The story, told long after to Gillman, describes another of his epic daydreams: he was Leander swimming the Hellespont, and “thrusting his hands before him as in the act of swimming” he inadvertently struck the man’s pocket on the crowded pavement, and to his bewilderment was accused of pick-pocketing. Tearful denials were followed by a vivid, breathless account of his dreaming re-enactment of Leander’s adventures, all in young Coleridge’s most eloquent, large-eyed manner. The gentleman “was so struck and delighted by the novelty of the thing”, that he ended by subscribing him the library ticket.12
This odd tale, which is certainly strange enough to be true, has something curiously prophetic about it: the daydreaming poet – the sudden interruption – the accusation of (literary) theft – the hypnotic, glittering-eyed explanation. They are all emblems of the future literary man at work. The story also suggests that Coleridge was independent enough in his world of books and dreams to regularly go “skulking”, school slang for breaking bounds.
The King Street Library provided him, for two or three years, with a private larder of delights, to substitute for gifts of food.
I read through the catalogue, folios and all, whether I understood them, or did not understand them, running all risks to go skulking out to get the two volumes which I was entitled to have daily…My whole being was, with eyes closed to every object of present sense, to crumple myself up in a sunny corner, and read, read, read; fancy myself on Robinson Crusoe’s island, finding a mountain of plumb-cake, and eating a room for myself, and then eating it into the shapes of tables and chairs – hunger and fancy!13
His earliest compositions seem to have been a couple of schoolboy charms, or dog-rhymes against sickness. One was intended to ward off the dreaded “itch” that brought the sulphur treatment. The other was against morning cramps, a rhyming spell to be chanted aloud while making magic cross-marks of spittle on the seized calf muscles, “pressing the foot on the floor, and then repeating this charm with the acts configurative thereupon prescribed”.14 These were his first essays in a long line of poetical incantations.
It was the obsessive reading that first brought him to Bowyer’s fatal attentions, probably in his third year, 1785, in the Grammar School. He was then still under his junior master, the easy-going Mr Field, who had conveniently assumed that he was a daydreaming dunce. Thomas Middleton, the earnest well-meaning scholar, then a Deputy Grecian, found him reading Virgil “for pleasure” in the cloisters, and mentioned this with admiration to the headmaster. Bowyer made enquiries of Field and learned with grim interest that in class the boy was “a dull and inapt scholar” who could not repeat a single rule of syntax. Coleridge was summoned, flogged, and told that he was destined to be a Grecian. Thereafter Coleridge’s dreaming and carelessness “never went unpunished”; and whenever Bowyer beat him he would cruelly add an extra stroke, “for you are such an ugly fellow!”.15 But the gentle Middleton became henceforth Coleridge’s “patron and protector”, a significant friendship which was to continue right through to Cambridge days, and which was remembered gratefully in the Biographia, with an affectionate classical tag from Petronius.16
Coleridge’s position improved as steadily as he rose out of the most tribal ranks of the junior boys. His waywardness, cleverness, and voluble charm soon made him fast friends with two other future Grecians, Robert Allen and Valentine Le Grice, who shared the attentions of Bowyer. They formed one of those schoolboy triumvirates of contrasted talents: Bob Allen the handsome extrovert, Val Le Grice the mischievous wit, and Sam Coleridge the learned eccentric.

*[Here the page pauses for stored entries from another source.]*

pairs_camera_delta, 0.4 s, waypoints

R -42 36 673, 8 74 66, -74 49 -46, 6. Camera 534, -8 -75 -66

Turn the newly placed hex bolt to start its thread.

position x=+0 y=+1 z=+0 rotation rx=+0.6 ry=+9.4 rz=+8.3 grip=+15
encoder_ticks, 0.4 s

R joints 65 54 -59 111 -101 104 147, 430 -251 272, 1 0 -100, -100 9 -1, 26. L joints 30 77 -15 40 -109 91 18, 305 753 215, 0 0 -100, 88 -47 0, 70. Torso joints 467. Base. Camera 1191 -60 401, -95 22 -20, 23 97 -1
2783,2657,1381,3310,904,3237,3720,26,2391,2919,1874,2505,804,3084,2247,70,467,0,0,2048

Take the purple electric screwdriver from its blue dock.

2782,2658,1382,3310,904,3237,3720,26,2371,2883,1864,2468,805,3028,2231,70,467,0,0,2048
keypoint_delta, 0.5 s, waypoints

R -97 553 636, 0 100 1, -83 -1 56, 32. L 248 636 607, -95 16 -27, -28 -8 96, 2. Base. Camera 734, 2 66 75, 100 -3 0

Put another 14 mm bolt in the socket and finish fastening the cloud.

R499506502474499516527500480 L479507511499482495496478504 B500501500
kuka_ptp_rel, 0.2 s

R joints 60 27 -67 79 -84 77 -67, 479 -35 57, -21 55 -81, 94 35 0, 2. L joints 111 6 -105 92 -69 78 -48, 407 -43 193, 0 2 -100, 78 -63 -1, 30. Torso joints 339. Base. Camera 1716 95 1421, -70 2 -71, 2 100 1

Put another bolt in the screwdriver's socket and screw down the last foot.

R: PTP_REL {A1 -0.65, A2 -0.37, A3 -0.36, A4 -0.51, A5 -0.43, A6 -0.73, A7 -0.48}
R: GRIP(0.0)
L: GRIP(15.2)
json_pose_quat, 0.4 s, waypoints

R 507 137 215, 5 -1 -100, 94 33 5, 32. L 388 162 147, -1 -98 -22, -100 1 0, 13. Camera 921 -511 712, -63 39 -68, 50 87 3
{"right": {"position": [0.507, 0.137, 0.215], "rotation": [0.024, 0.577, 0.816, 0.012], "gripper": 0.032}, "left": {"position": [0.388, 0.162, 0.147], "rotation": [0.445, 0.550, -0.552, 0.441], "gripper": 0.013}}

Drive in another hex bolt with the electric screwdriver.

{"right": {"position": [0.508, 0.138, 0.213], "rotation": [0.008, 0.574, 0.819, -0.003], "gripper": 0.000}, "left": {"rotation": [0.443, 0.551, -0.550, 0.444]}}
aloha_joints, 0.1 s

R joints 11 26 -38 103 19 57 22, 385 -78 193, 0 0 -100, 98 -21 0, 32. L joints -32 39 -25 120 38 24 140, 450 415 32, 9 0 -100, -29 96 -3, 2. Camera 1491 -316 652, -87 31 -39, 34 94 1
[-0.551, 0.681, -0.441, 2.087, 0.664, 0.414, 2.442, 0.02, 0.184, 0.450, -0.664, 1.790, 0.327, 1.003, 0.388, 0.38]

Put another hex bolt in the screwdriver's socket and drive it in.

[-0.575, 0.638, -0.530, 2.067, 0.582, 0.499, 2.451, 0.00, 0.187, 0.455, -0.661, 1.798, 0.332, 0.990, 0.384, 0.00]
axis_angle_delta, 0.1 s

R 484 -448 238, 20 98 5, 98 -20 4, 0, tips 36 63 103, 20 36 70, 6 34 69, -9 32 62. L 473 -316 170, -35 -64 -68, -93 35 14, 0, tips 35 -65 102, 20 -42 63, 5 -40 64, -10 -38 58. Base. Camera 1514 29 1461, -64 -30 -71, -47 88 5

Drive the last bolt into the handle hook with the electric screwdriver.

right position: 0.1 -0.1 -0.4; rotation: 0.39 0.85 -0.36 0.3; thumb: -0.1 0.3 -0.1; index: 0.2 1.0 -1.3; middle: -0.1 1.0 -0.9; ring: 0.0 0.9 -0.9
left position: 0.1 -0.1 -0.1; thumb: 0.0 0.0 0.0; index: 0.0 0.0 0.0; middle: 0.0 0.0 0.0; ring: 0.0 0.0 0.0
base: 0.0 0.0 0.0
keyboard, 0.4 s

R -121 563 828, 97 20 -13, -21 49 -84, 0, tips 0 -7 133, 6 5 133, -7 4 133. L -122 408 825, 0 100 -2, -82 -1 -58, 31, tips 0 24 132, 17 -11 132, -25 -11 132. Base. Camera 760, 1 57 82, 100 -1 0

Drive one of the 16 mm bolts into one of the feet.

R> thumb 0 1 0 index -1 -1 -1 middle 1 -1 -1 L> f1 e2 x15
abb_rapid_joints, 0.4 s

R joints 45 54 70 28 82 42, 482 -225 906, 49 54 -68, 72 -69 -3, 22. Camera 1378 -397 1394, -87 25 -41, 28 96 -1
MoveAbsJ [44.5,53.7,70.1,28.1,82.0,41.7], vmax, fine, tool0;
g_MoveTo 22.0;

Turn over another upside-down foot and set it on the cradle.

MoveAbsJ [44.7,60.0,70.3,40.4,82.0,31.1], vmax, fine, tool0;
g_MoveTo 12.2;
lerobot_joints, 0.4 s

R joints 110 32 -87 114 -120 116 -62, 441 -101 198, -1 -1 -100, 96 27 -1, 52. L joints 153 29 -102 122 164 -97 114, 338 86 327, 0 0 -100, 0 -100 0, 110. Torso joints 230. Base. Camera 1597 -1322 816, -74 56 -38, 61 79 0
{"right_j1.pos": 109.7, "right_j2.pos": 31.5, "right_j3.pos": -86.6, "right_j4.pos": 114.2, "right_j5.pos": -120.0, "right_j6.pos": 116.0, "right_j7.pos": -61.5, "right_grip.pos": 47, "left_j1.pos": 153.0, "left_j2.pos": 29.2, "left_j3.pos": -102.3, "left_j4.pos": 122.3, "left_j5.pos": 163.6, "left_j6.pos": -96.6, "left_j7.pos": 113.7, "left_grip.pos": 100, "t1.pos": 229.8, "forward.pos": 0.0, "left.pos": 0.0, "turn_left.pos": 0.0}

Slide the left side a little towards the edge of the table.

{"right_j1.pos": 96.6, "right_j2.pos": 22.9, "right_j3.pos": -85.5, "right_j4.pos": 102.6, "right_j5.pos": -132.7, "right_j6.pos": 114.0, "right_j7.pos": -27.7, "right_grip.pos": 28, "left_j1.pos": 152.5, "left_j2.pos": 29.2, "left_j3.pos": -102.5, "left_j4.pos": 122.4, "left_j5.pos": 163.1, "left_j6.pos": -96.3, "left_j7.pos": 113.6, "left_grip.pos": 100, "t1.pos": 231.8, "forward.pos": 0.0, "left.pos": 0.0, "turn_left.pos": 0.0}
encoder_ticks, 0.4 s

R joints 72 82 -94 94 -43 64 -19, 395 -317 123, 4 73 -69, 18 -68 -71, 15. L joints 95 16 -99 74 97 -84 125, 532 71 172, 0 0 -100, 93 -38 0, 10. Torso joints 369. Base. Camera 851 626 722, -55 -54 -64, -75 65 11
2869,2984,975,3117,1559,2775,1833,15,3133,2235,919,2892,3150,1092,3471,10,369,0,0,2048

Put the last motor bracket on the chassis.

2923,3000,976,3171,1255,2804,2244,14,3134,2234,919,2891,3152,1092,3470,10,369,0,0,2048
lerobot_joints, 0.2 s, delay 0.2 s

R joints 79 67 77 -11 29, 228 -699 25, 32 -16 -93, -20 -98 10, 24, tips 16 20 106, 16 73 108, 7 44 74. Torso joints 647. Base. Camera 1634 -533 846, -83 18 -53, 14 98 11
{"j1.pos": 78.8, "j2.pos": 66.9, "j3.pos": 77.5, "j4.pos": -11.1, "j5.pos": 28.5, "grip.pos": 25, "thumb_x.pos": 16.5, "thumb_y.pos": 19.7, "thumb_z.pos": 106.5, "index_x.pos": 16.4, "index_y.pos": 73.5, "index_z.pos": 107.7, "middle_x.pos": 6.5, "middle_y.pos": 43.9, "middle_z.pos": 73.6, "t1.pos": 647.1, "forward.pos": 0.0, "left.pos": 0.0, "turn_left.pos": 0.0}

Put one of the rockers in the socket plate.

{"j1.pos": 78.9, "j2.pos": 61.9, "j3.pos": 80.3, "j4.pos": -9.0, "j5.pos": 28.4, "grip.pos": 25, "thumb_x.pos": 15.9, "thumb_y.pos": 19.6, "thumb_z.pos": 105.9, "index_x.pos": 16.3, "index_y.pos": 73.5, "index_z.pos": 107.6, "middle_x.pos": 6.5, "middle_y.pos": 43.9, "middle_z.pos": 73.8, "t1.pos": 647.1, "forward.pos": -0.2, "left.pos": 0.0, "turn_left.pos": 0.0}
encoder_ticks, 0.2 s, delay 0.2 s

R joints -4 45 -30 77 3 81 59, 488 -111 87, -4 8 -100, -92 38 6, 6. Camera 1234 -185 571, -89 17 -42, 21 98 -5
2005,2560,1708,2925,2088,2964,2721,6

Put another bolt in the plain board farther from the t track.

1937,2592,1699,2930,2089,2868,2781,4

From 1785 he also had two of his brothers within reach in London, as Luke was training at the London Hospital under Sir William Blizard, and George came down from Oxford to teach at Newcome’s Academy in Hackney. Initially it was Luke who exercised the greatest influence, and Coleridge “became wild to be apprenticed to a surgeon”. He launched into medical and anatomy books – “Blanchard’s Medical Dictionary I had nearly by heart” – and trudged off every Saturday to attend dressings and hold plasters at the hospital. Luke’s fellow medical student, the younger brother of Admiral de Saumerez, vividly remembered the “extraordinary, enthusiastic, blue-coat boy” trailing round the wards with his endless questions.17
Another, more hair-brained, ambition at the age of fifteen was a scheme to apprentice himself to a local shoemaker, largely because the man and his wife had been so kind to him during the lonely “leave-days”. Perhaps this was a serious attempt to escape from Christ’s Hospital early (apprenticeships were, after all, allowed by the statutes), and to flee back into a less demanding, domestic existence. At all events the kindly shoemaker, a Mr Crispin, was sent packing by Bowyer after a ferocious interview – “Crispin might have sustained an action in law against him for an assault” – and Coleridge was flogged again to remind him of his privileged status as a future Grecian. “Against my will,” he recalled mournfully, “I was chosen by my master as one of those destined for the university.” But it is difficult to believe in his reluctance to excel by this stage, and the whole incident may have been one of Coleridge’s self-dramatisations – the prodigy who merely wanted to be a simple cobbler’s son, a thoroughly romantic role.18
Soon afterwards both shoemaking and medicine gave way to “a rage for metaphysics”. He read Cato on Liberty and Necessity, discovered Voltaire’s Philosophical Dictionary, and announced that he was a theological sceptic. Bowyer proved himself quite equal to this development too: “his argument was short and forcible – ‘So, sirrah, you are an infidel, are you? then I’ll flog your infidelity out of you.’”19 Coleridge often spoke of this as the severest beating of his life, though it is one of the many peculiarities of the Biographia that he afterwards pretended that Bowyer was a paragon of pedagogical justice. This is contradicted by all other records of Christ’s Hospital, even that of its official historian, who implicitly admitted that Bowyer was a sadist. Leigh Hunt quietly recalled that Bowyer not only flogged unmercifully, but picked up boys by their earlobes until they bled, and once threw a copy of Homer at him so hard that it knocked out one of his teeth. Hunt later said that Coleridge admitted all this in private, and “said he dreamt of the master all his life, and that his dreams were horrible”.20 Many Notebook entries confirm this.21
Coleridge’s genial retrospective attempt to pass off Bowyer’s cruelties in the Biographia is one of the earliest, clear examples of his urge to rewrite his personal history in a comic mode that embraced the authorities he had once rebelled against. This was to show even more sharply in his political reminiscences, where the problem of authority recurs in a different but related form. Yet the deception is a complex one, for Coleridge obviously felt genuinely indebted to Bowyer for the encouragement he was soon to give him as a fledgling poet. The truth seems to be that all his life Coleridge longed to submit to figures of authority, while at the same time he secretly resented many aspects of their domination. Casting himself in a comic role provided a sort of modus vivendi; yet he could rarely resolve the underlying conflict in his life. He longed to assert himself and give free rein to his enormous, anarchic talents; but at the same time he needed to submit, and be petted and approved of. Throughout his life, and his writing, he fluctuated wildly between these two extremes. Only his dead father, perhaps, ever allowed him to do both.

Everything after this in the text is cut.